A Child Hopes
Written by -M. Taggart
A child too young to crawl had no parents. A man placed the child in a crib and walked away while listening to its suffering cries. The infant had no understanding of the fading footsteps, but fully felt the abandonment.
Near the crib, carved into the cold stone wall, was the saying, ‘These stones wash my mind.’ A smiling face was left as a signature.
A nine-year-old had created the message.
Etched into the wood floor beneath the infant’s crib was another, ‘My thoughts are new this morning having never been thought before.’ Another smiling face was left as a signature.
‘What are you doing?’ Nick’s grandfather asked.
‘Reading.’ Nick replied.

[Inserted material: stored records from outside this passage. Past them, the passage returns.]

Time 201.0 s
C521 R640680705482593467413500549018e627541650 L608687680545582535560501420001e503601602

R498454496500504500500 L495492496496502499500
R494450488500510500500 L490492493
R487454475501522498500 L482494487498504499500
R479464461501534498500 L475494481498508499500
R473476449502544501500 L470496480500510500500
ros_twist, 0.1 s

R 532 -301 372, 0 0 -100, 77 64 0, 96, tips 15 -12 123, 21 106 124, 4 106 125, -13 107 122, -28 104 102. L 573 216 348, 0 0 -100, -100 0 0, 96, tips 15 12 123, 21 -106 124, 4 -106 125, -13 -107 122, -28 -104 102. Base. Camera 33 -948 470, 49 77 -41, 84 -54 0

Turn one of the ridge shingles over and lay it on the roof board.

He held onto a nail. He was helping his grandfather in the garage.
‘Oddly, I never read much. But, when I did, it changed me.’
Nick’s grandfather was a large man. He wore grey work pants and a white t-shirt with suspenders.
‘Grandpa, what does this means? “These stones wash my mind.” That’s what it says in the book.’
Nick’s grandfather stopped fidgeting with the bird feeder he was building. Looking at the rafters, then his boots, he shook his head, ‘You might want to find another book.’ He reached a window with his eyes, and noticed how the sunlight spilled around the clouds.
Nick didn’t want to find another book. This book was too important. And he didn’t miss his grandfather’s face when he’d asked. He saw. He saw fully. Nick looked at the nail in his hand. It was metal. It smelled like metal. It looked like metal. It tasted like metal. But these words didn’t taste, or look like anything, but words. Though, he felt them.
‘Why didn’t you read much? That doesn’t make sense. If it changed you, was it for the better, or worse.’ Nick asked.
‘They were fluff. So much fluff. And the eyes reading them never cared. They read because they read. But, a few, changed me because they were meant to be written. And when I read them they made me to see.’
‘To see what?’
‘That’s not really the question. ‘These stones wash my mind.’ That’s the question. Be careful to not lose focus. If you want an answer to a question, truly want it, never stop until that one question is fully answered. Then, move to the next.’
Nick felt shamed. His cheeks filled red with emotion. He stood to walk from the garage and let the nail drop to the cement floor. It wasn’t that he couldn’t focus.
‘If you had answered my question the first time I asked it, I wouldn’t have had to rework new questions to again come to the first. And if it’s too hard for you to talk about, why’d you write the book?’
Nick walked out of the garage. Sunlight lit his young shoulders.